O sol já estava se pondo e o primeiro dia de buscas da operação Pistache não tinha sido muito bem-sucedido. A equipe decidiu que era hora de dar uma pausa na investigação. O grupo se dirigiu à casa de Roberta e concluiu que deveriam continuar as buscas no dia seguinte.

—Parece que o seu caso é realmente difícil, minha jovem — disse o delegado — Mas já está anoitecendo. Vamos procurar melhor amanhã.
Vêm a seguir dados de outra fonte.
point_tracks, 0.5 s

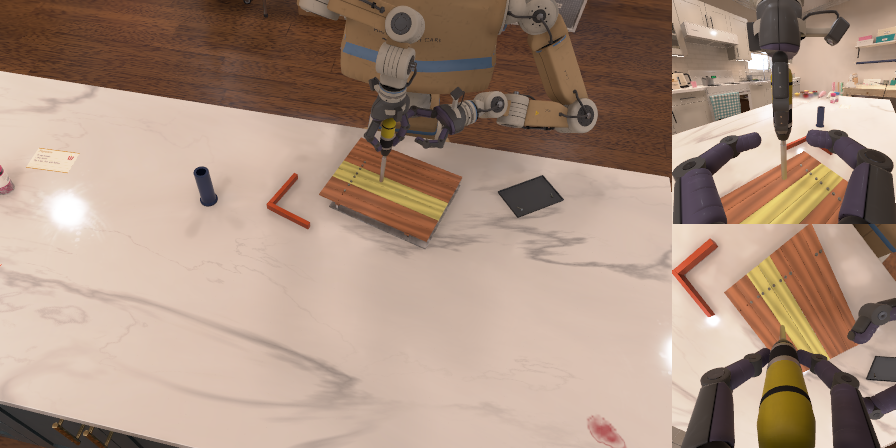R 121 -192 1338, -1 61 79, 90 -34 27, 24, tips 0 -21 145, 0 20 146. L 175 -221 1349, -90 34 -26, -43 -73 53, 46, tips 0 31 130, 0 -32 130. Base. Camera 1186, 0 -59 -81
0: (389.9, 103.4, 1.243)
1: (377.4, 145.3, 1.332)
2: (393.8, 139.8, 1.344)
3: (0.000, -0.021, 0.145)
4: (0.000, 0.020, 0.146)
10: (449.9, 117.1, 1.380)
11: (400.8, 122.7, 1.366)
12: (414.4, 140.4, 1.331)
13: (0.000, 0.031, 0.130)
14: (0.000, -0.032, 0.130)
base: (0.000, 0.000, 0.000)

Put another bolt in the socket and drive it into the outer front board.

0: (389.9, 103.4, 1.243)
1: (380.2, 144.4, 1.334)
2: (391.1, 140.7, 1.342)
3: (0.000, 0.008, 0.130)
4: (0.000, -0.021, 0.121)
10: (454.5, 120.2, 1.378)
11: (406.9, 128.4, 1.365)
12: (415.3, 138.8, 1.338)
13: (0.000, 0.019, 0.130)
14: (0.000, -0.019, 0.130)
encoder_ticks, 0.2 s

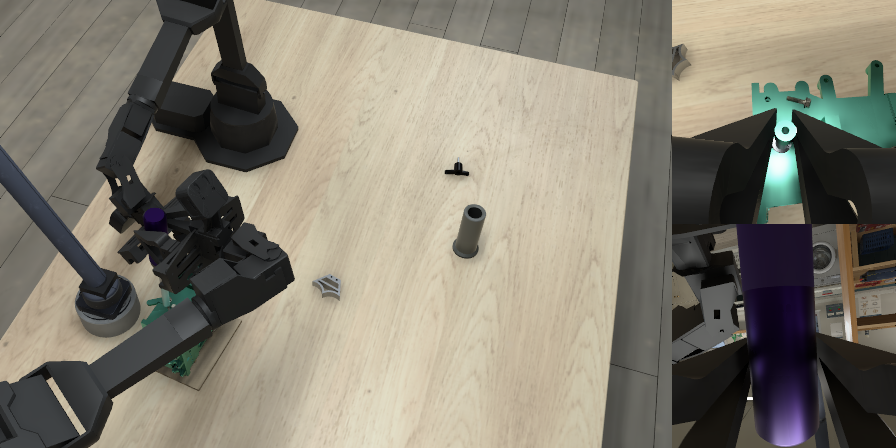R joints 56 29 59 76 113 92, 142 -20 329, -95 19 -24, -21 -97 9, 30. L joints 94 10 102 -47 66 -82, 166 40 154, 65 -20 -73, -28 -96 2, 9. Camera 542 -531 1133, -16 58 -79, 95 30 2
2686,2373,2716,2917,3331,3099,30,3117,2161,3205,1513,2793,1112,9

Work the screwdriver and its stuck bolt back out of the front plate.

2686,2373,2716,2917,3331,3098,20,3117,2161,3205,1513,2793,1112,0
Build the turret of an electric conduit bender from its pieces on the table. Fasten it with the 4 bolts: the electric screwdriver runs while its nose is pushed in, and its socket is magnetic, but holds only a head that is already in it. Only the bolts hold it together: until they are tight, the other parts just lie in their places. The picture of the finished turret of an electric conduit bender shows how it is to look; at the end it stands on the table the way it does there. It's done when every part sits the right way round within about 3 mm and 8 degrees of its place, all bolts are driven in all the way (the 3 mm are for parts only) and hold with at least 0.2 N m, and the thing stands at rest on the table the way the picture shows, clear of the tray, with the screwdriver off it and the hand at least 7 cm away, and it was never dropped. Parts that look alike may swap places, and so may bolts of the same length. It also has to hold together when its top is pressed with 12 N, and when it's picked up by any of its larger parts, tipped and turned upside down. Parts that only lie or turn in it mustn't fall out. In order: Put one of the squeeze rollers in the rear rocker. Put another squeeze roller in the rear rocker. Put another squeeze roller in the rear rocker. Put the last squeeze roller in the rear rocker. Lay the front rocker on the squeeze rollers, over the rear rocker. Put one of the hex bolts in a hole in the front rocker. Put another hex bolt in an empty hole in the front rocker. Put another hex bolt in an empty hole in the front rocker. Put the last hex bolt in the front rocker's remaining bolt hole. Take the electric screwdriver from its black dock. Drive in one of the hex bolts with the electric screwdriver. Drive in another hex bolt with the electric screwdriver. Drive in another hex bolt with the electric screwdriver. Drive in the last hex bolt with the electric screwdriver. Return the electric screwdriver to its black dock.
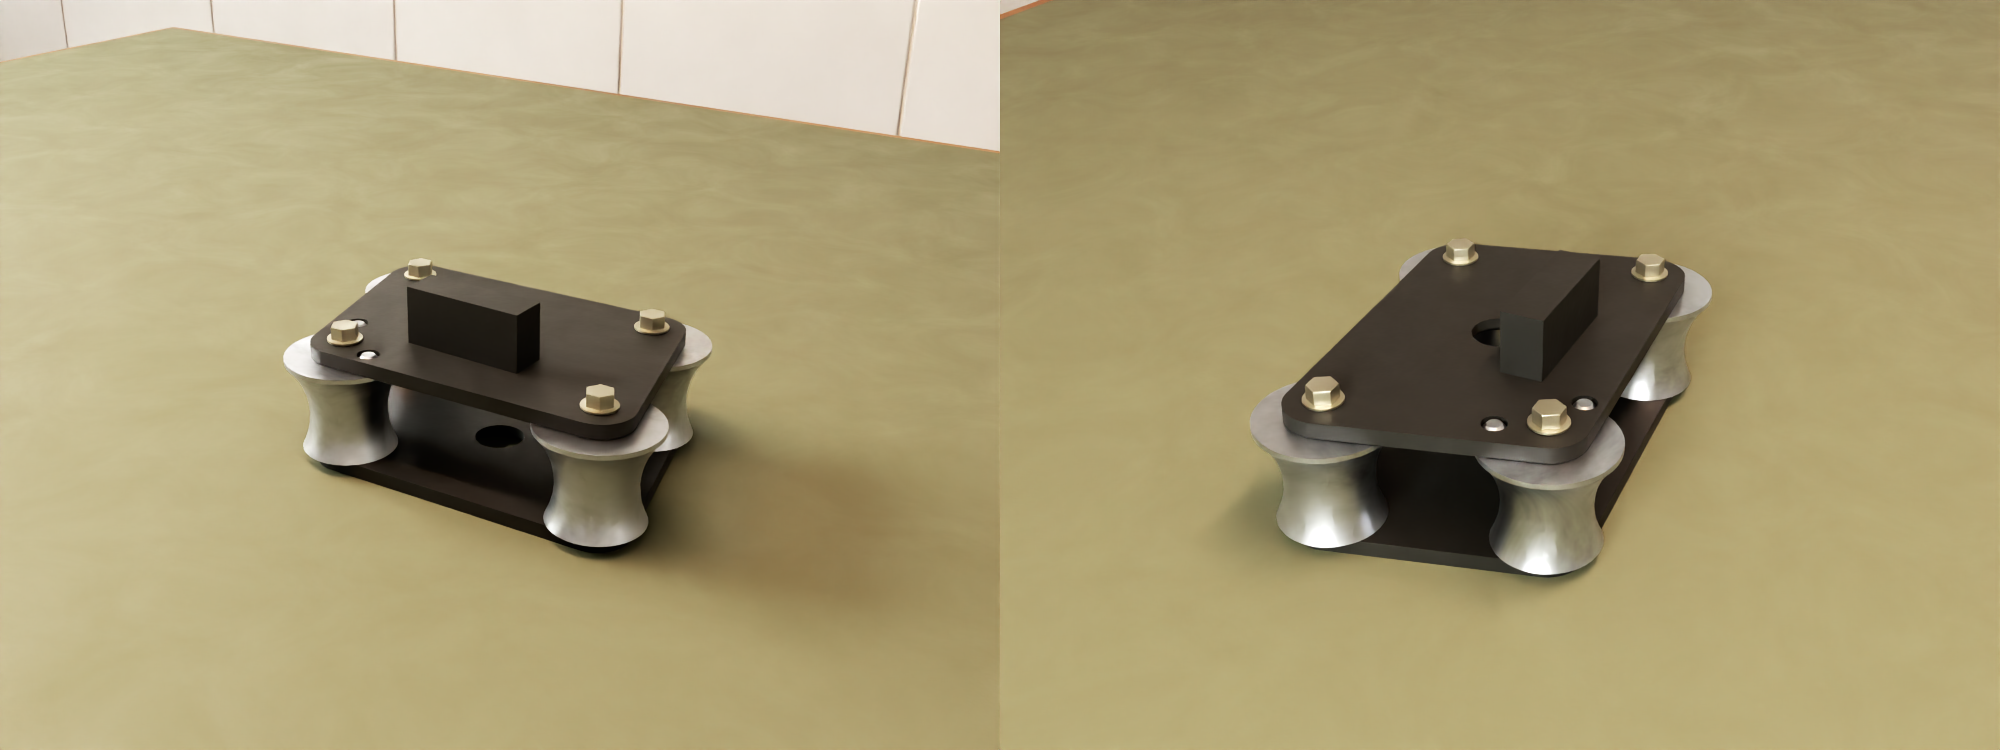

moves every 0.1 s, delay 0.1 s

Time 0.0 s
—Eu entendo — disse Roberta.

Nisso, ela ouve um miado.

—Será que..ah, Pistache — disse ela.

O gatinho estava dentro dos muros da casa. Parece que, naquele meio tempo, o animal voltou sozinho para casa.

—Ah, então esse é o Pistache — disse Briana — Que fofo.

—Ora, então parece que nossa missão está cumprida — disse o delegado.

—Que emocionante — disse o soldado, realmente quase derramando uma lágrima.

—Sendo assim. Nosso trabalho aqui acabou. Boa noite, garota — disse o delegado.

—Venha, Briana. Vamos levá-la para casa — disse o soldado.

—Tá. Tchau, Roberta — Briana se despediu, mas Roberta parecia paralisada em ver o seu gato ali, aquele tempo todo — Puxa, ela ficou mesmo emocionada em rever o Pistache.

Claro que a frustração de um dia inteiro perdido também colaborou com isso. Enfim, o dia termina com nossos dois amigos policiais voltando para o posto policial e encerrando o relatório da operação Pistache após longos trinta minutos de digitação do soldado.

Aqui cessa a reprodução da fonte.